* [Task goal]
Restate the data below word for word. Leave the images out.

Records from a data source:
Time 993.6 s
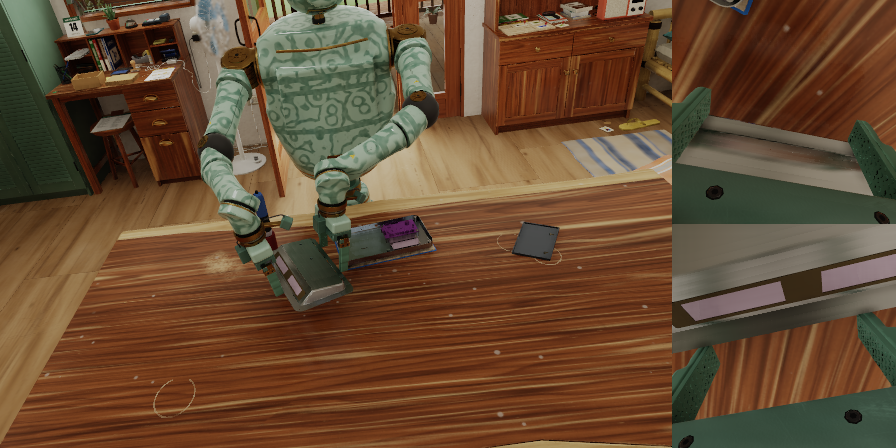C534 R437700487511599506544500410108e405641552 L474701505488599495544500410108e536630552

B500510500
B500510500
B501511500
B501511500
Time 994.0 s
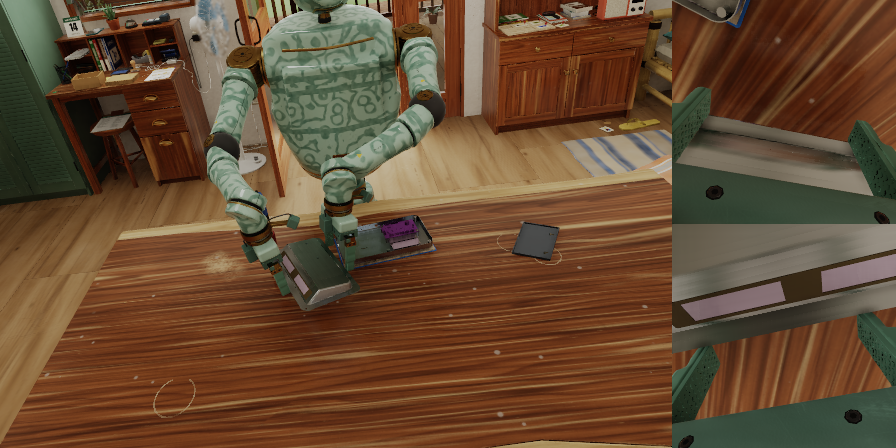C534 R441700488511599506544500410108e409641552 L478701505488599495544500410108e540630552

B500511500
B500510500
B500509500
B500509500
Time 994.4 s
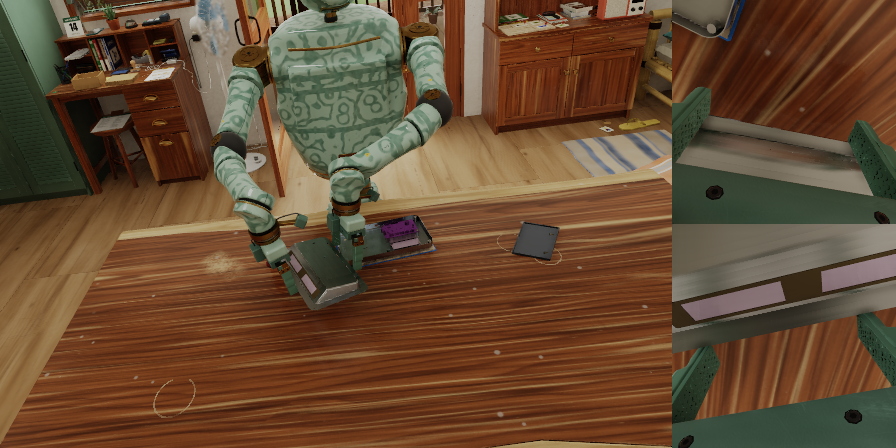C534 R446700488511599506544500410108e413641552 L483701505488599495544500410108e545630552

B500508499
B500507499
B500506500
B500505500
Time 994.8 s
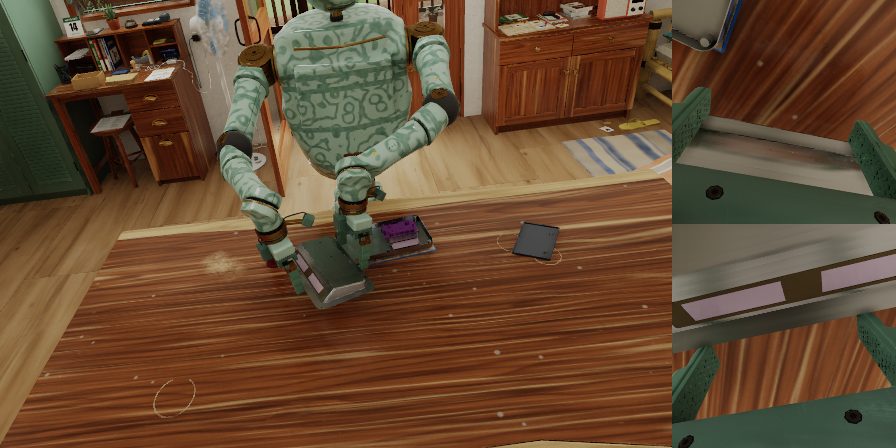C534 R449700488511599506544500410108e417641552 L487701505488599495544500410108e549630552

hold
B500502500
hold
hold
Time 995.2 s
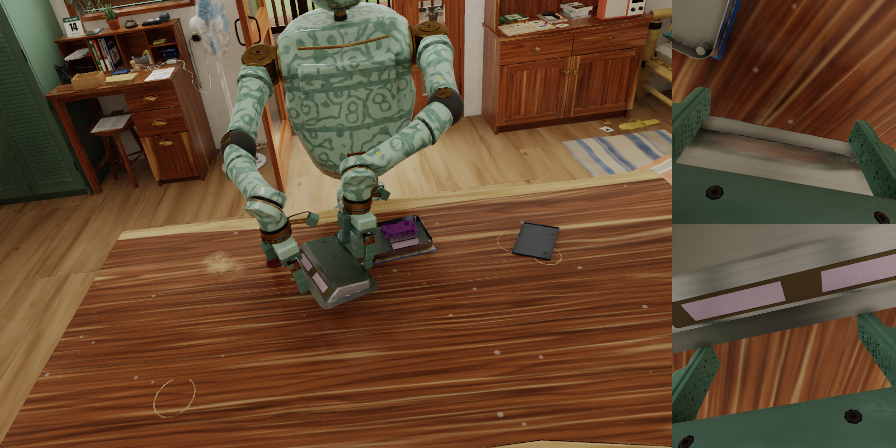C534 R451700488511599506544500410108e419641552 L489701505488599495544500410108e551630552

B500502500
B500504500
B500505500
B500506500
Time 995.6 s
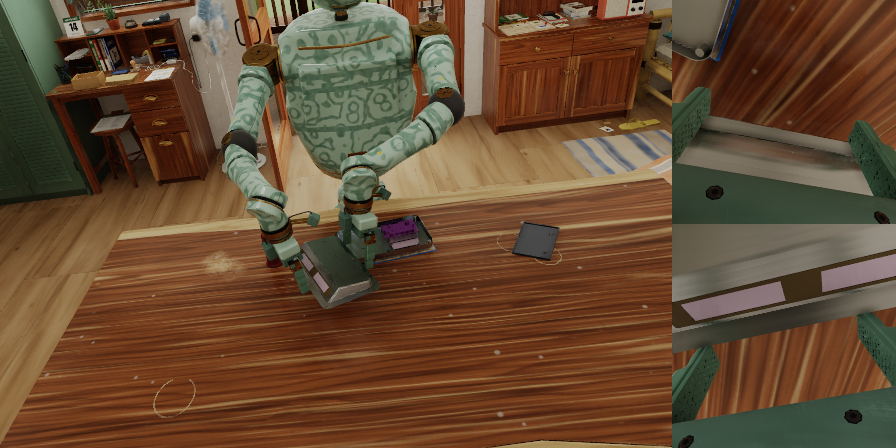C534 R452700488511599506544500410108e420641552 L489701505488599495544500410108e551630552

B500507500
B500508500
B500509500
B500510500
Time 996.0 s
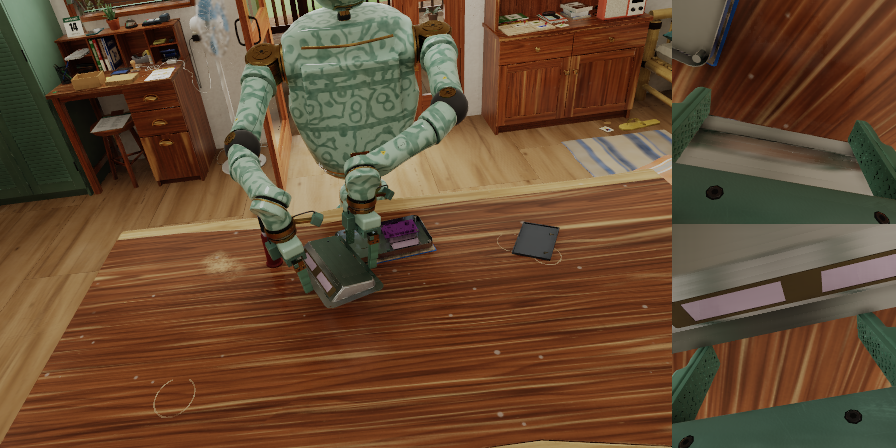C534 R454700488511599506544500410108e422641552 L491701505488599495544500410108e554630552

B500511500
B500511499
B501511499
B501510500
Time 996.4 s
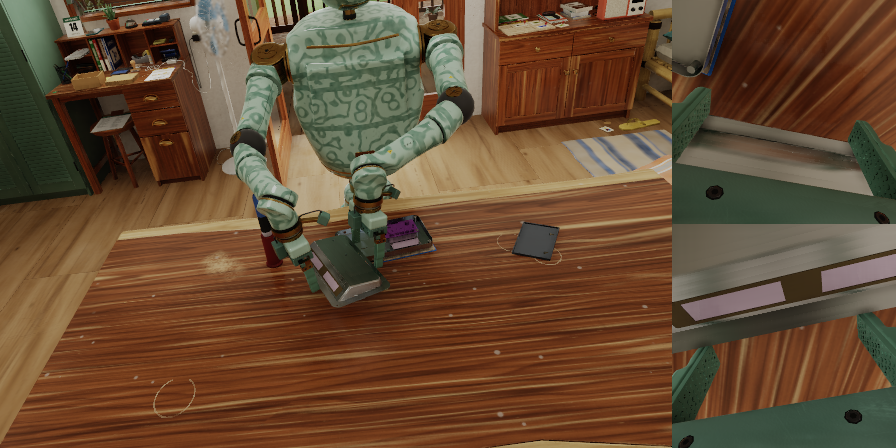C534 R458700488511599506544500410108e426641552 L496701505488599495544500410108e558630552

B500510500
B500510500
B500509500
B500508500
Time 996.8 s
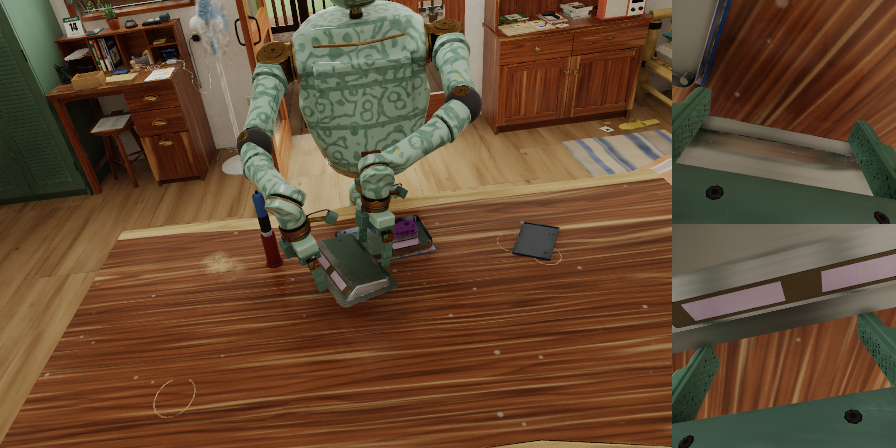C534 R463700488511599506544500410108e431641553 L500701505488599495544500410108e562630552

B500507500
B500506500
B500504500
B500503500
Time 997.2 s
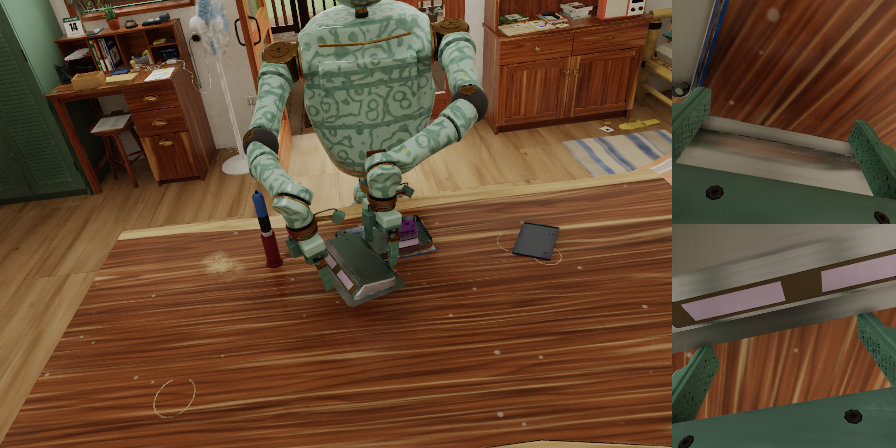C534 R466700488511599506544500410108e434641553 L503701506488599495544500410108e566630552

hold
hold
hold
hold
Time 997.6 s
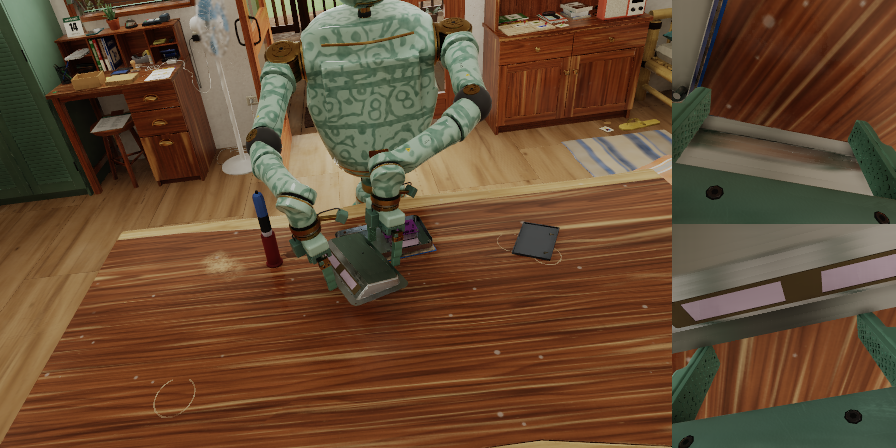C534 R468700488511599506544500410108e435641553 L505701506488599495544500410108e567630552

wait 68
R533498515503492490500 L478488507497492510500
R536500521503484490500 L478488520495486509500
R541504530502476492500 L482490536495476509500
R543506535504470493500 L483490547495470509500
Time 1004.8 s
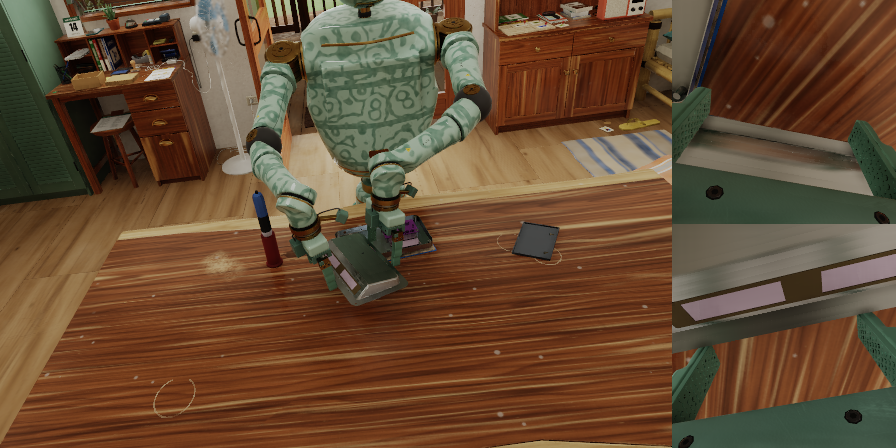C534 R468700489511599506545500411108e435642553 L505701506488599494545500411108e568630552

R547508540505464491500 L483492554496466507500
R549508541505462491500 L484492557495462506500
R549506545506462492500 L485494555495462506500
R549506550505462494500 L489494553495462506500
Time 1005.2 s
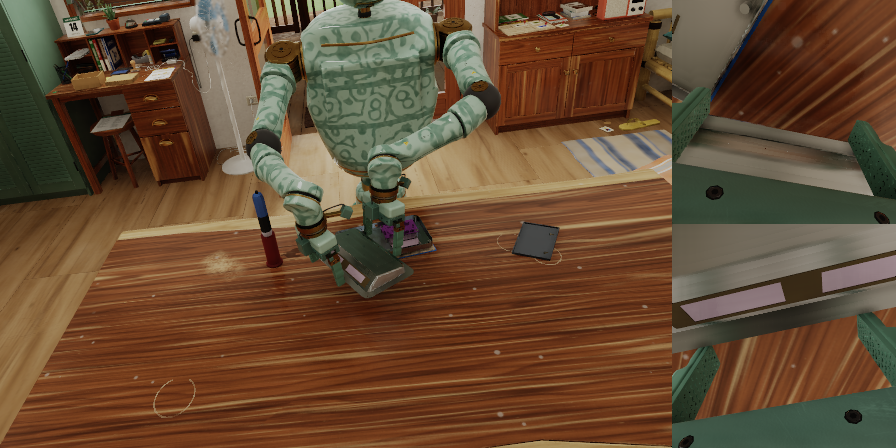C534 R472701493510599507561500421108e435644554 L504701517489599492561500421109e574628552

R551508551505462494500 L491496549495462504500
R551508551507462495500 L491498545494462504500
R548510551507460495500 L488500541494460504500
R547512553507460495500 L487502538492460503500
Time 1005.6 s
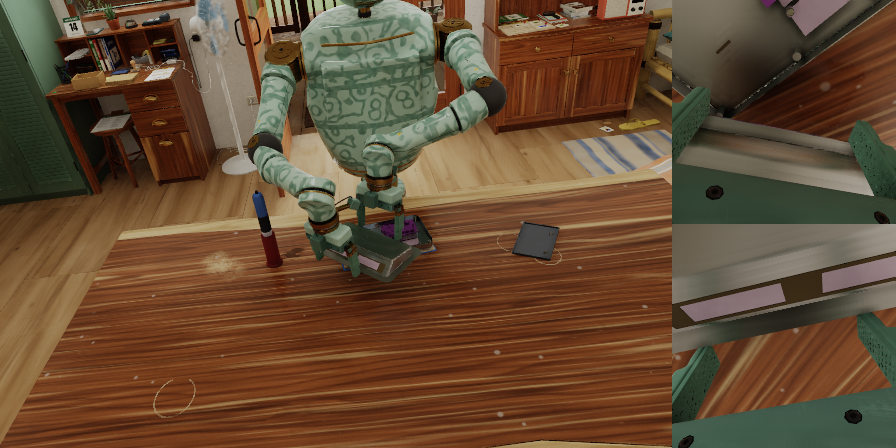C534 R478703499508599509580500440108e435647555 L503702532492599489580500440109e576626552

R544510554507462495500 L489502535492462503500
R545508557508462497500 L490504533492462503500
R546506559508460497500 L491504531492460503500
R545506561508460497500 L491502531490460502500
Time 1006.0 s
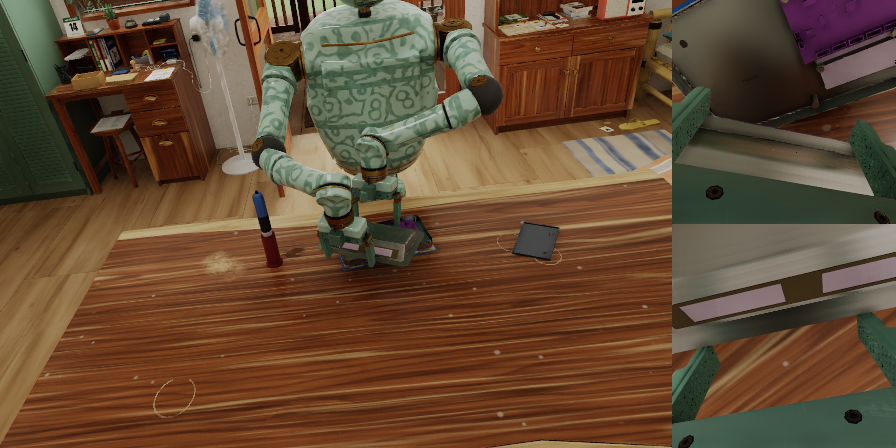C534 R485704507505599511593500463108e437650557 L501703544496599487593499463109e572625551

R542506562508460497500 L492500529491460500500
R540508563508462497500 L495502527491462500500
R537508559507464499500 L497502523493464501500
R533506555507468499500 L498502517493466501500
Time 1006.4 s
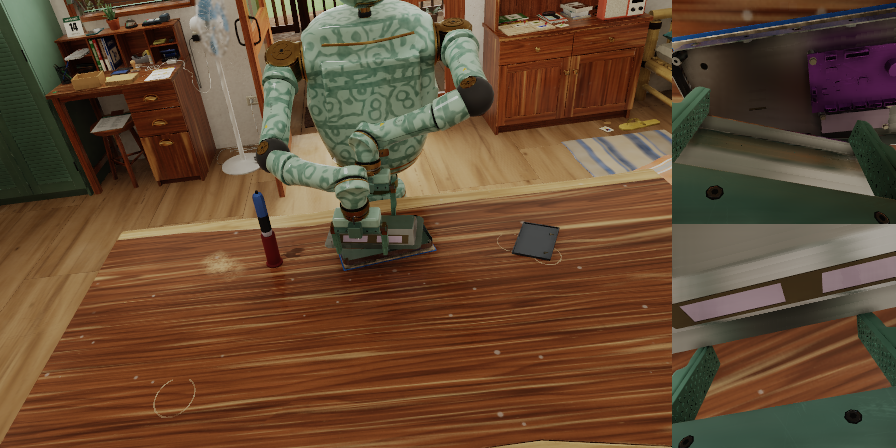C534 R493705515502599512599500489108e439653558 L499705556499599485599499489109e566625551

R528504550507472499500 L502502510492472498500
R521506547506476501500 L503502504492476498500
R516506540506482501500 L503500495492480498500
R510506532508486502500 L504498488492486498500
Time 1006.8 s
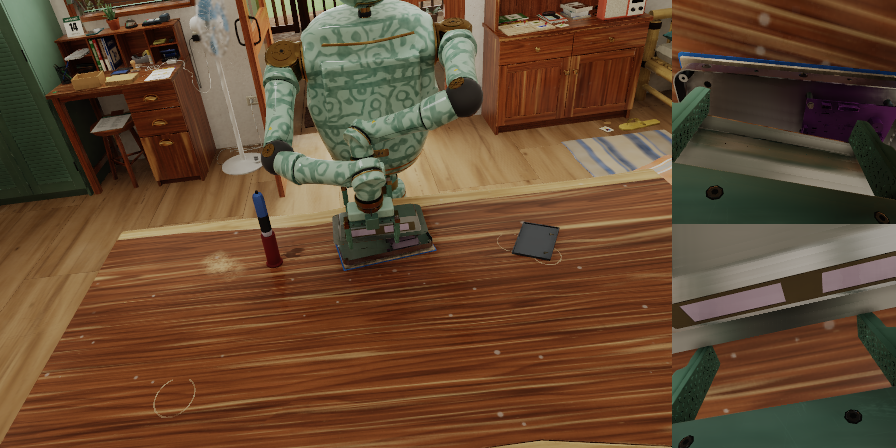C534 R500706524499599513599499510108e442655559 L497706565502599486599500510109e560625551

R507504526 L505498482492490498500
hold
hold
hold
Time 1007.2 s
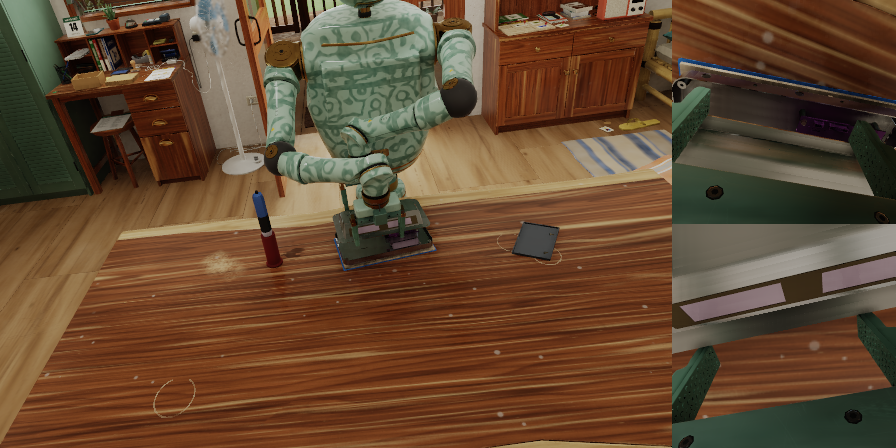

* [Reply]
Time 993.6 s
C534 R437700487511599506544500410108e405641552 L474701505488599495544500410108e536630552

B500510500
B500510500
B501511500
B501511500
Time 994.0 s
C534 R441700488511599506544500410108e409641552 L478701505488599495544500410108e540630552

B500511500
B500510500
B500509500
B500509500
Time 994.4 s
C534 R446700488511599506544500410108e413641552 L483701505488599495544500410108e545630552

B500508499
B500507499
B500506500
B500505500
Time 994.8 s
C534 R449700488511599506544500410108e417641552 L487701505488599495544500410108e549630552

hold
B500502500
hold
hold
Time 995.2 s
C534 R451700488511599506544500410108e419641552 L489701505488599495544500410108e551630552

B500502500
B500504500
B500505500
B500506500
Time 995.6 s
C534 R452700488511599506544500410108e420641552 L489701505488599495544500410108e551630552

B500507500
B500508500
B500509500
B500510500
Time 996.0 s
C534 R454700488511599506544500410108e422641552 L491701505488599495544500410108e554630552

B500511500
B500511499
B501511499
B501510500
Time 996.4 s
C534 R458700488511599506544500410108e426641552 L496701505488599495544500410108e558630552

B500510500
B500510500
B500509500
B500508500
Time 996.8 s
C534 R463700488511599506544500410108e431641553 L500701505488599495544500410108e562630552

B500507500
B500506500
B500504500
B500503500
Time 997.2 s
C534 R466700488511599506544500410108e434641553 L503701506488599495544500410108e566630552

hold
hold
hold
hold
Time 997.6 s
C534 R468700488511599506544500410108e435641553 L505701506488599495544500410108e567630552

wait 68
R533498515503492490500 L478488507497492510500
R536500521503484490500 L478488520495486509500
R541504530502476492500 L482490536495476509500
R543506535504470493500 L483490547495470509500
Time 1004.8 s
C534 R468700489511599506545500411108e435642553 L505701506488599494545500411108e568630552

R547508540505464491500 L483492554496466507500
R549508541505462491500 L484492557495462506500
R549506545506462492500 L485494555495462506500
R549506550505462494500 L489494553495462506500
Time 1005.2 s
C534 R472701493510599507561500421108e435644554 L504701517489599492561500421109e574628552

R551508551505462494500 L491496549495462504500
R551508551507462495500 L491498545494462504500
R548510551507460495500 L488500541494460504500
R547512553507460495500 L487502538492460503500
Time 1005.6 s
C534 R478703499508599509580500440108e435647555 L503702532492599489580500440109e576626552

R544510554507462495500 L489502535492462503500
R545508557508462497500 L490504533492462503500
R546506559508460497500 L491504531492460503500
R545506561508460497500 L491502531490460502500
Time 1006.0 s
C534 R485704507505599511593500463108e437650557 L501703544496599487593499463109e572625551

R542506562508460497500 L492500529491460500500
R540508563508462497500 L495502527491462500500
R537508559507464499500 L497502523493464501500
R533506555507468499500 L498502517493466501500
Time 1006.4 s
C534 R493705515502599512599500489108e439653558 L499705556499599485599499489109e566625551

R528504550507472499500 L502502510492472498500
R521506547506476501500 L503502504492476498500
R516506540506482501500 L503500495492480498500
R510506532508486502500 L504498488492486498500
Time 1006.8 s
C534 R500706524499599513599499510108e442655559 L497706565502599486599500510109e560625551

R507504526 L505498482492490498500
hold
hold
hold
Time 1007.2 s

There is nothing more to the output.